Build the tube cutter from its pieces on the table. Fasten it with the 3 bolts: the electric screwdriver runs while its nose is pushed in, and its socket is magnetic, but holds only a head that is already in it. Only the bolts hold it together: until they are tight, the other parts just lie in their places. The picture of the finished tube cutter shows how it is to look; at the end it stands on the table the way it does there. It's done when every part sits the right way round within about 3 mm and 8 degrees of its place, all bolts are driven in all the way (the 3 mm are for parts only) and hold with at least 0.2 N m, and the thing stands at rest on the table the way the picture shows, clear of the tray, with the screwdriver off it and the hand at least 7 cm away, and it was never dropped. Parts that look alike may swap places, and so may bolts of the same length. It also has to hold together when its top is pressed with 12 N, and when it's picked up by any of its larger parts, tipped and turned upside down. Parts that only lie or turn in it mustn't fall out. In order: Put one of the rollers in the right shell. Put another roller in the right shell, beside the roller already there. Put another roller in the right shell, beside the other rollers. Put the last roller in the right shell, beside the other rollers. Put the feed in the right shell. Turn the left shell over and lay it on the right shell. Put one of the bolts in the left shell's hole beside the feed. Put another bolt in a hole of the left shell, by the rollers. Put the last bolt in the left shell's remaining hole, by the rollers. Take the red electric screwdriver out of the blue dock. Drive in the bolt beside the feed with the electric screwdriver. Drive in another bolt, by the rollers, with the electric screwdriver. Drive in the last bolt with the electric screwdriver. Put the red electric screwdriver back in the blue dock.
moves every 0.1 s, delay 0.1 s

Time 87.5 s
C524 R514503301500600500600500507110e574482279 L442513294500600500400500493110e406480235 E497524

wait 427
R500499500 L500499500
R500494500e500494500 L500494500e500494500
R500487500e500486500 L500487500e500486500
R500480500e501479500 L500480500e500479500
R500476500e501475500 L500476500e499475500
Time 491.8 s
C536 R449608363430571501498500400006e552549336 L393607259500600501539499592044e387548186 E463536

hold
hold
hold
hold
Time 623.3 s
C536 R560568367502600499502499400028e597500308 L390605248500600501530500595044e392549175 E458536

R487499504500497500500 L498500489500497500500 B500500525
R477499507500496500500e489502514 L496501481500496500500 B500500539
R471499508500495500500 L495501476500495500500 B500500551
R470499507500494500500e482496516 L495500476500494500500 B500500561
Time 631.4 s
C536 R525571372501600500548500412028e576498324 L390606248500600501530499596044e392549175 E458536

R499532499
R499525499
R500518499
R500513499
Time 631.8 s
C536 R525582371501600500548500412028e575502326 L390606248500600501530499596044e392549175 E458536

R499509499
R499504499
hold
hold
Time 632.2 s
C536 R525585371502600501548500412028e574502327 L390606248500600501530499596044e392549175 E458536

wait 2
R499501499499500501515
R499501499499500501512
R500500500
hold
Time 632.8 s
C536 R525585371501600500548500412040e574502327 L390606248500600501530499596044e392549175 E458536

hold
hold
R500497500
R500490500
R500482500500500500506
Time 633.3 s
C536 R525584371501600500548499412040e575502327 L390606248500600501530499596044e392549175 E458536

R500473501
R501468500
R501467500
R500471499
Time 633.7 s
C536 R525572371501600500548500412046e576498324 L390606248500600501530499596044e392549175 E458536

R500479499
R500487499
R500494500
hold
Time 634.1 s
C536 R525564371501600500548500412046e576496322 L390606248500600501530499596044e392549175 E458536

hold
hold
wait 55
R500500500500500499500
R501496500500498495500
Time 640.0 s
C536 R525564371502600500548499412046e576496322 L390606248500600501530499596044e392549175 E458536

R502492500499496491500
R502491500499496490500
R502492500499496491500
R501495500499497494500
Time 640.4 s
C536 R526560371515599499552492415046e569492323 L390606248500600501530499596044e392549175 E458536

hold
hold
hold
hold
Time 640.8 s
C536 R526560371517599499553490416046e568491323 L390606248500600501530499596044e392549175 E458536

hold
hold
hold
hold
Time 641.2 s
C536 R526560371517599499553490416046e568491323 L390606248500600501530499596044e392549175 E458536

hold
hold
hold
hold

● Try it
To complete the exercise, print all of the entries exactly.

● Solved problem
Build the tube cutter from its pieces on the table. Fasten it with the 3 bolts: the electric screwdriver runs while its nose is pushed in, and its socket is magnetic, but holds only a head that is already in it. Only the bolts hold it together: until they are tight, the other parts just lie in their places. The picture of the finished tube cutter shows how it is to look; at the end it stands on the table the way it does there. It's done when every part sits the right way round within about 3 mm and 8 degrees of its place, all bolts are driven in all the way (the 3 mm are for parts only) and hold with at least 0.2 N m, and the thing stands at rest on the table the way the picture shows, clear of the tray, with the screwdriver off it and the hand at least 7 cm away, and it was never dropped. Parts that look alike may swap places, and so may bolts of the same length. It also has to hold together when its top is pressed with 12 N, and when it's picked up by any of its larger parts, tipped and turned upside down. Parts that only lie or turn in it mustn't fall out. In order: Put one of the rollers in the right shell. Put another roller in the right shell, beside the roller already there. Put another roller in the right shell, beside the other rollers. Put the last roller in the right shell, beside the other rollers. Put the feed in the right shell. Turn the left shell over and lay it on the right shell. Put one of the bolts in the left shell's hole beside the feed. Put another bolt in a hole of the left shell, by the rollers. Put the last bolt in the left shell's remaining hole, by the rollers. Take the red electric screwdriver out of the blue dock. Drive in the bolt beside the feed with the electric screwdriver. Drive in another bolt, by the rollers, with the electric screwdriver. Drive in the last bolt with the electric screwdriver. Put the red electric screwdriver back in the blue dock.
moves every 0.1 s, delay 0.1 s

Time 87.5 s
C524 R514503301500600500600500507110e574482279 L442513294500600500400500493110e406480235 E497524

wait 427
R500499500 L500499500
R500494500e500494500 L500494500e500494500
R500487500e500486500 L500487500e500486500
R500480500e501479500 L500480500e500479500
R500476500e501475500 L500476500e499475500
Time 491.8 s
C536 R449608363430571501498500400006e552549336 L393607259500600501539499592044e387548186 E463536

hold
hold
hold
hold
Time 623.3 s
C536 R560568367502600499502499400028e597500308 L390605248500600501530500595044e392549175 E458536

R487499504500497500500 L498500489500497500500 B500500525
R477499507500496500500e489502514 L496501481500496500500 B500500539
R471499508500495500500 L495501476500495500500 B500500551
R470499507500494500500e482496516 L495500476500494500500 B500500561
Time 631.4 s
C536 R525571372501600500548500412028e576498324 L390606248500600501530499596044e392549175 E458536

R499532499
R499525499
R500518499
R500513499
Time 631.8 s
C536 R525582371501600500548500412028e575502326 L390606248500600501530499596044e392549175 E458536

R499509499
R499504499
hold
hold
Time 632.2 s
C536 R525585371502600501548500412028e574502327 L390606248500600501530499596044e392549175 E458536

wait 2
R499501499499500501515
R499501499499500501512
R500500500
hold
Time 632.8 s
C536 R525585371501600500548500412040e574502327 L390606248500600501530499596044e392549175 E458536

hold
hold
R500497500
R500490500
R500482500500500500506
Time 633.3 s
C536 R525584371501600500548499412040e575502327 L390606248500600501530499596044e392549175 E458536

R500473501
R501468500
R501467500
R500471499
Time 633.7 s
C536 R525572371501600500548500412046e576498324 L390606248500600501530499596044e392549175 E458536

R500479499
R500487499
R500494500
hold
Time 634.1 s
C536 R525564371501600500548500412046e576496322 L390606248500600501530499596044e392549175 E458536

hold
hold
wait 55
R500500500500500499500
R501496500500498495500
Time 640.0 s
C536 R525564371502600500548499412046e576496322 L390606248500600501530499596044e392549175 E458536

R502492500499496491500
R502491500499496490500
R502492500499496491500
R501495500499497494500
Time 640.4 s
C536 R526560371515599499552492415046e569492323 L390606248500600501530499596044e392549175 E458536

hold
hold
hold
hold
Time 640.8 s
C536 R526560371517599499553490416046e568491323 L390606248500600501530499596044e392549175 E458536

hold
hold
hold
hold
Time 641.2 s
C536 R526560371517599499553490416046e568491323 L390606248500600501530499596044e392549175 E458536

hold
hold
hold
hold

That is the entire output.